These pages are dedicated to the teachers in I-MATH. In this course, the teachers each create a project for their students. The following is a project completed by one of our I-MATH teachers.
Middle School Math
Brooke's Tessellation Drawing:
Unit Plan: Tessellations
Descriptive Course Data:
Teacher: Melissa Speetjens
Course: General Math &endash; 6th grade
Duration: 3 weeks
Unit: Geometry Introduction &endash; 6th grade
This study introduces students to the connection of art and mathematics by means of tessellation.
Focusing on basic geometry, this unit presents a general review of prior knowledge. With this knowledge base, students learn the connection of art through a study of M.C. Escher and geometry through the recognition and creation of computer as well as hand-generated tessellation.
Middle School philosophy depends on integration of core curriculum. By weaving the connection of M.C. Esher's art, the historical perspective of WWII Europe in Social Studies, and tessellation in math, students experience this integration. The universal concept of diversity was the driving factor in the curriculum study. Actualization of real-life application of tessellation is crucial for student success as the realization that math needs to have a practical application is met.
The teaching goals for this unit are:
1) Understand the concept of tessellation
2) Mathematical study of the art of M.C. Escher
3) Recognize and appreciate tessellation in various forms
4) Develop student ability to create an original tessellation
5) Develop "making a model" problem-solving skills further
6) Use technology to create tessellation
7) Provide experiences in cooperative learning
At the end of this unit, students will be able to
1) Explain the basic geometric concepts to include line symmetry, rotational symmetry, and point of rotation
2) Demonstrate skill in the recognition and reproduction of tanagrams
3) Demonstrate skill in transformation, translation, rotation, and reflection
4) Use technology to research tessellation
5) Use technology to produce tessellation
6) Recognize and appreciate tessellation in real-life experiences
7) Demonstrate skill in tessellation by creating a hand-drawn tessellation
8) Demonstrate cooperative group learning by forming a tessellation for classroom display in small group
9) Demonstrate understanding by journalizing
Materials needed for this Unit:
1) Textbook and Teacher's Edition Middle School: 1 Math Advantage (Harcourt Brace, 1999)

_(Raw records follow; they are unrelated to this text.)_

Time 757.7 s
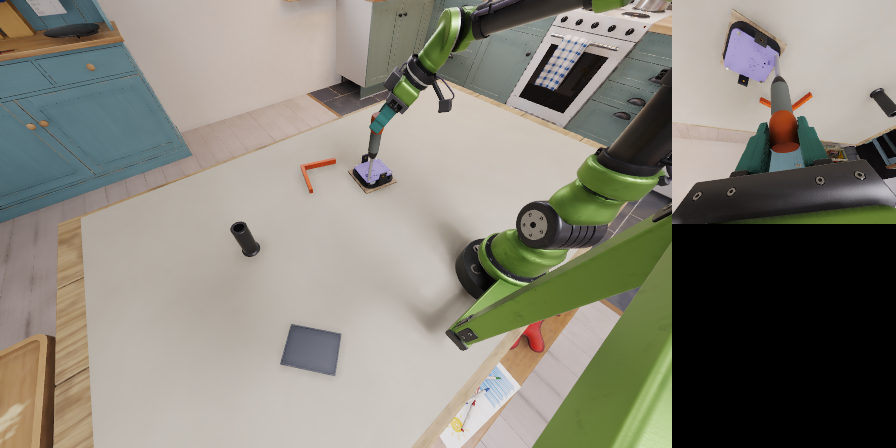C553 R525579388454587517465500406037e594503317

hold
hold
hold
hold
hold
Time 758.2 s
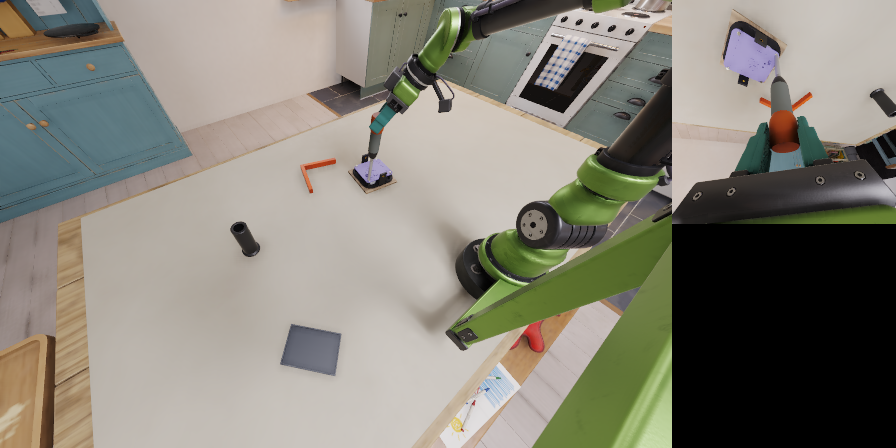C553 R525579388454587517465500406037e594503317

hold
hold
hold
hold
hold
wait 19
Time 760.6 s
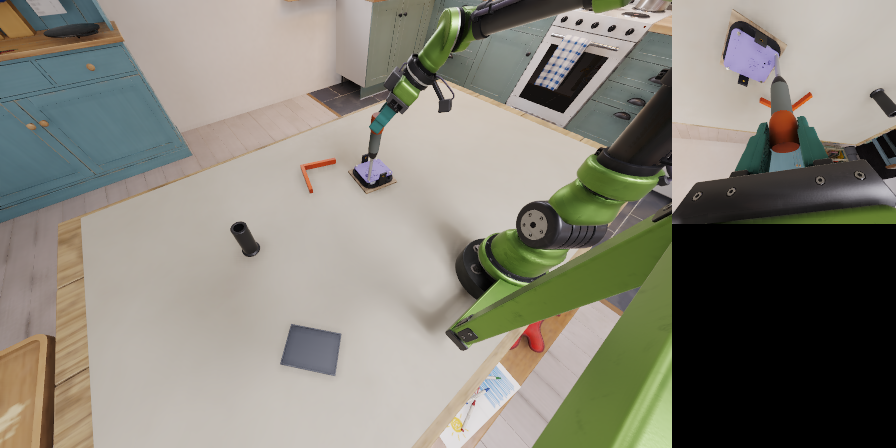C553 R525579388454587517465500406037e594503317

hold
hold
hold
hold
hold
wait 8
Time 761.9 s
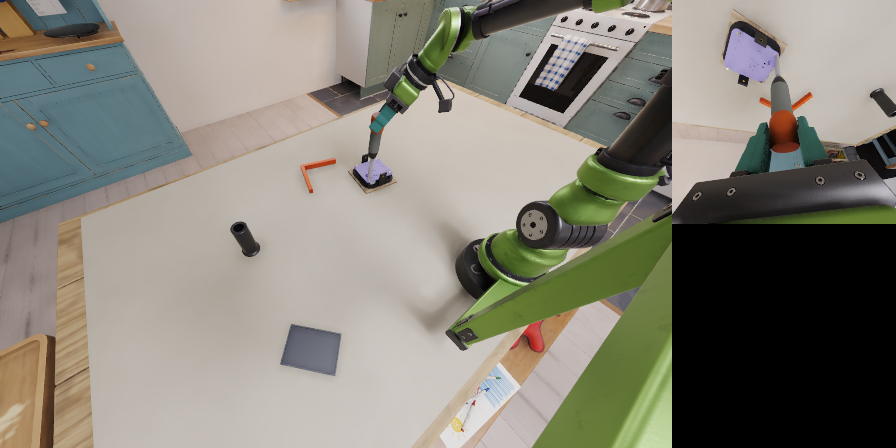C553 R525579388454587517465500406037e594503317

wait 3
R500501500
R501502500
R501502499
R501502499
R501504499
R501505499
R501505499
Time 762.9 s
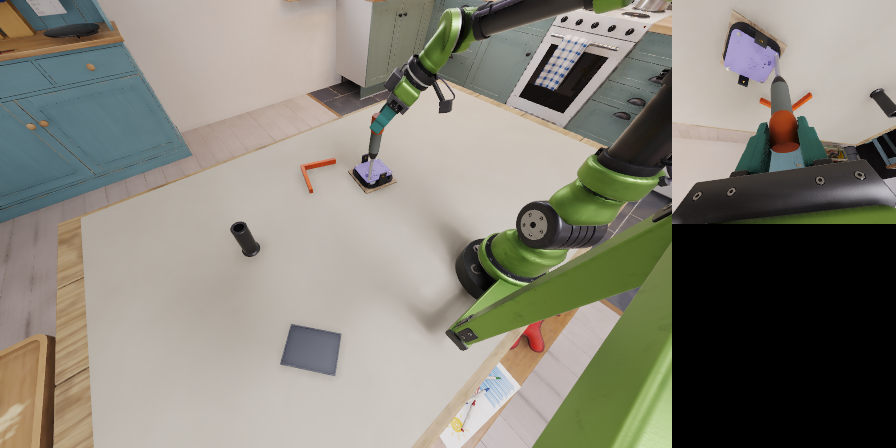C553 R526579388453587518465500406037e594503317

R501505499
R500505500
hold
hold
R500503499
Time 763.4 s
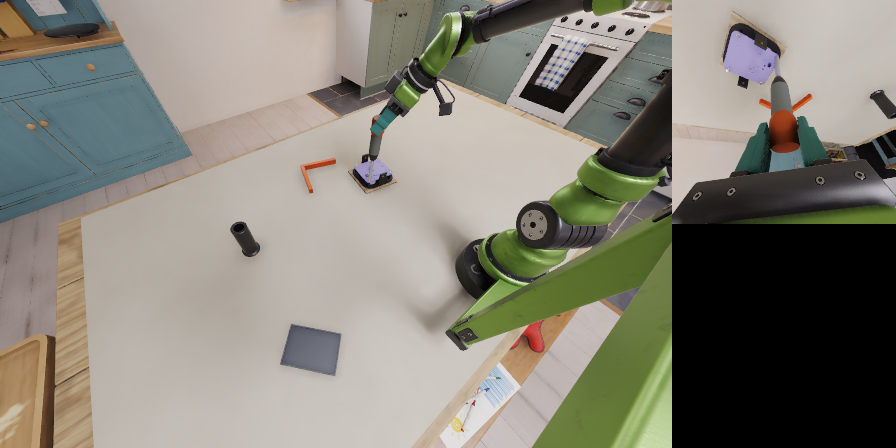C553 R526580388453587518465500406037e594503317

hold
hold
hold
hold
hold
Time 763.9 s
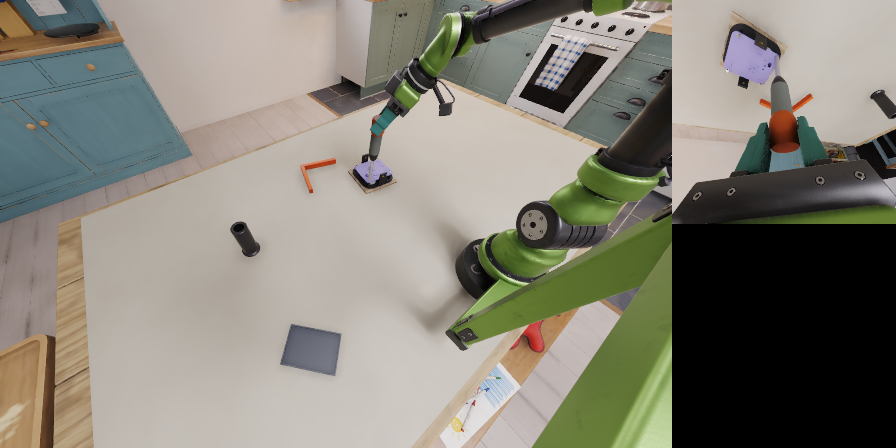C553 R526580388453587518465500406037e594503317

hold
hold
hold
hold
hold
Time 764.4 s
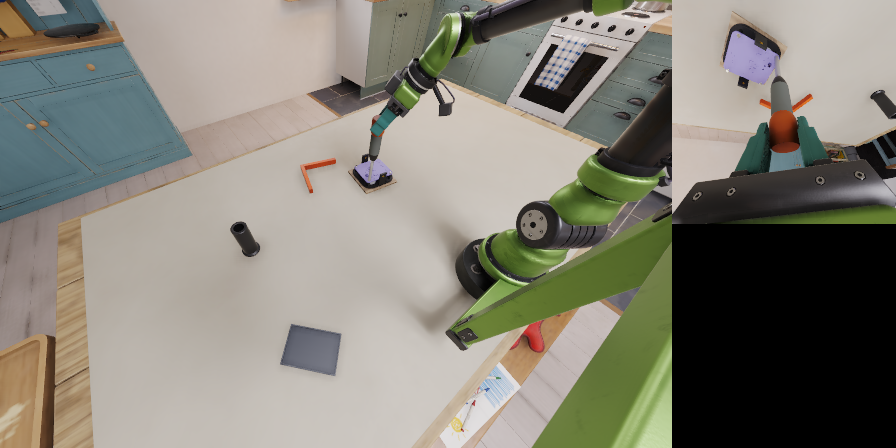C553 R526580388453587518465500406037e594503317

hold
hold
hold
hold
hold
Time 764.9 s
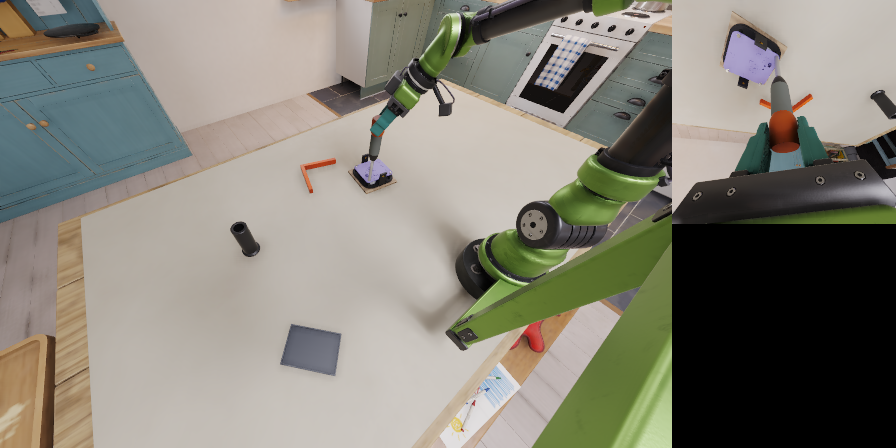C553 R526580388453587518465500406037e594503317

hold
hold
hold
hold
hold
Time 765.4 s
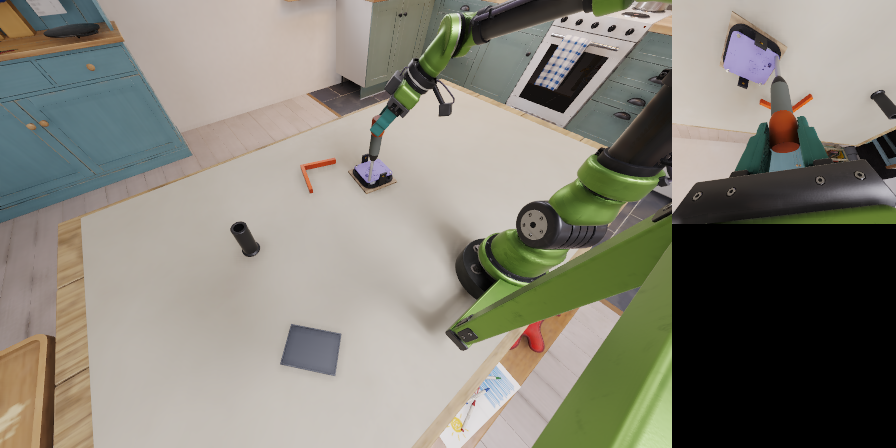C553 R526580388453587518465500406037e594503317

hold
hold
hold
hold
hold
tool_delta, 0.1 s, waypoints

2) Access to computer lab for internet research
3) Access to Mighty Math Cosmic Geometry &endash; Tessellation Station (Harcourt Brace 1999 Technology Link)
4) Access to I-MATH files and chapters
5) Access to videos: The Life and Works of M.C. Escher, Tessellations: How to Create Them by Jim McNeil
6) Supplemental lab sheets for computer lab
7) Tangram puzzle (teacher generated on construction paper &endash; die cut available)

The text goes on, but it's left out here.